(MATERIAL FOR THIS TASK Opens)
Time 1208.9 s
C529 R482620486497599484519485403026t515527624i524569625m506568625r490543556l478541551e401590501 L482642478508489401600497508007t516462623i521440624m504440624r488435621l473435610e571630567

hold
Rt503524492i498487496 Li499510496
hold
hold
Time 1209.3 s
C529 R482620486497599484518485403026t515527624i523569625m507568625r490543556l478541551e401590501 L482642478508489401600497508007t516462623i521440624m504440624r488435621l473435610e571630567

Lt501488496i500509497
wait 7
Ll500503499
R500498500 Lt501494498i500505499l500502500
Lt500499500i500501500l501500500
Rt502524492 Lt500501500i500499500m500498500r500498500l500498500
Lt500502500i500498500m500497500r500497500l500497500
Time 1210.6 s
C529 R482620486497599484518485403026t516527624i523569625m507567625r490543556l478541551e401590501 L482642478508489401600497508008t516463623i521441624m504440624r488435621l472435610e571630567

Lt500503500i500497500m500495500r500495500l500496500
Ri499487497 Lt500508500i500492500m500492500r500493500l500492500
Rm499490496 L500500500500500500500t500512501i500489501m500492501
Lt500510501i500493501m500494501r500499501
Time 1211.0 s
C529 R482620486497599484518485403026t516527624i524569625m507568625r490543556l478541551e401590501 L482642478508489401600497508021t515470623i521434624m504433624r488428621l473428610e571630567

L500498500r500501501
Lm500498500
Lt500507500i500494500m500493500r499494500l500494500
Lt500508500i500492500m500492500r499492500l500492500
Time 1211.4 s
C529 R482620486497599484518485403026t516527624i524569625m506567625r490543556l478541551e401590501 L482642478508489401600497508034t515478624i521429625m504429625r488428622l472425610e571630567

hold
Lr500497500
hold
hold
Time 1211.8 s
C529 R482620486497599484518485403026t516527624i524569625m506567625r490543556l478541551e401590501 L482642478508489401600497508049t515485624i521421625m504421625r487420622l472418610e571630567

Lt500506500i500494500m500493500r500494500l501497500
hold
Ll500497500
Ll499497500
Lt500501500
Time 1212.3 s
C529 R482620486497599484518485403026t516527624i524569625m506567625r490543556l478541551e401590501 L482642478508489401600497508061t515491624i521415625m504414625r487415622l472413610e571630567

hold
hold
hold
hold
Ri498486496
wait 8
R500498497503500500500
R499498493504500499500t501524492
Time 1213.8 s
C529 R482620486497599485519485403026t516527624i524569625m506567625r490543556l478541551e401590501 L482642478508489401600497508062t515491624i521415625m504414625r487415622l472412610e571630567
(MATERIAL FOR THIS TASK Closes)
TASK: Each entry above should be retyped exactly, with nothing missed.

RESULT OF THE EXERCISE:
Time 1208.9 s
C529 R482620486497599484519485403026t515527624i524569625m506568625r490543556l478541551e401590501 L482642478508489401600497508007t516462623i521440624m504440624r488435621l473435610e571630567

hold
Rt503524492i498487496 Li499510496
hold
hold
Time 1209.3 s
C529 R482620486497599484518485403026t515527624i523569625m507568625r490543556l478541551e401590501 L482642478508489401600497508007t516462623i521440624m504440624r488435621l473435610e571630567

Lt501488496i500509497
wait 7
Ll500503499
R500498500 Lt501494498i500505499l500502500
Lt500499500i500501500l501500500
Rt502524492 Lt500501500i500499500m500498500r500498500l500498500
Lt500502500i500498500m500497500r500497500l500497500
Time 1210.6 s
C529 R482620486497599484518485403026t516527624i523569625m507567625r490543556l478541551e401590501 L482642478508489401600497508008t516463623i521441624m504440624r488435621l472435610e571630567

Lt500503500i500497500m500495500r500495500l500496500
Ri499487497 Lt500508500i500492500m500492500r500493500l500492500
Rm499490496 L500500500500500500500t500512501i500489501m500492501
Lt500510501i500493501m500494501r500499501
Time 1211.0 s
C529 R482620486497599484518485403026t516527624i524569625m507568625r490543556l478541551e401590501 L482642478508489401600497508021t515470623i521434624m504433624r488428621l473428610e571630567

L500498500r500501501
Lm500498500
Lt500507500i500494500m500493500r499494500l500494500
Lt500508500i500492500m500492500r499492500l500492500
Time 1211.4 s
C529 R482620486497599484518485403026t516527624i524569625m506567625r490543556l478541551e401590501 L482642478508489401600497508034t515478624i521429625m504429625r488428622l472425610e571630567

hold
Lr500497500
hold
hold
Time 1211.8 s
C529 R482620486497599484518485403026t516527624i524569625m506567625r490543556l478541551e401590501 L482642478508489401600497508049t515485624i521421625m504421625r487420622l472418610e571630567

Lt500506500i500494500m500493500r500494500l501497500
hold
Ll500497500
Ll499497500
Lt500501500
Time 1212.3 s
C529 R482620486497599484518485403026t516527624i524569625m506567625r490543556l478541551e401590501 L482642478508489401600497508061t515491624i521415625m504414625r487415622l472413610e571630567

hold
hold
hold
hold
Ri498486496
wait 8
R500498497503500500500
R499498493504500499500t501524492
Time 1213.8 s
C529 R482620486497599485519485403026t516527624i524569625m506567625r490543556l478541551e401590501 L482642478508489401600497508062t515491624i521415625m504414625r487415622l472412610e571630567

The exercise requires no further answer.